It is possible to express this kind of progress property in a graph based model. Some work on this was done in the RISC-V manual, as well as for some stronger graph based models ("making weak memory models fair", https://dl.acm.org/doi/10.1145/3485475 ) and in a more practical way for verification of liveness ( https://dl.acm.org/doi/abs/10.1145/3445814.3446748 ).

>From a theoretical perspective, the suggestion made in "making weak memory models fair" would be to define prefix-finiteness of all the explicitly acyclic relations of LKMM, which includes the sc-per-loc relation and thus in particular fr. If fr is prefix-finite, meaning each store has only finitely many reads observing an older value, the infinite behaviour in the small example posted elsewhere in this thread becomes forbidden.

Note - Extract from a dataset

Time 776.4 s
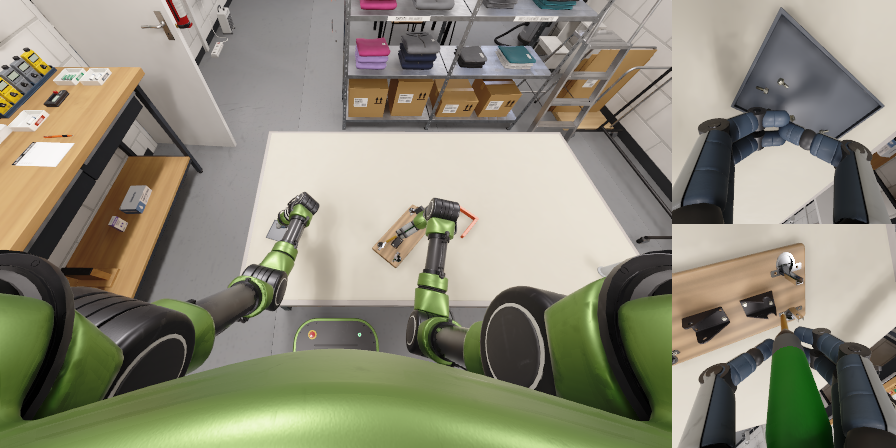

>From an engineering perspective, I think the only issue is that cat *currently* does not have any syntax for this, nor does herd currently implement the await model checking techniques proposed in those works (c.f. Theorem 5.3. in the "making weak memory models fair" paper, which says that for this kind of loop, iff the mo-maximal reads in some graph are read in a loop iteration that does not exit the loop, the loop can run forever). However GenMC and I believe also Dat3M and recently also Nidhugg support such techniques. It may not even be too much effort to implement something like this in herd if desired.
	
Best regards,
jonas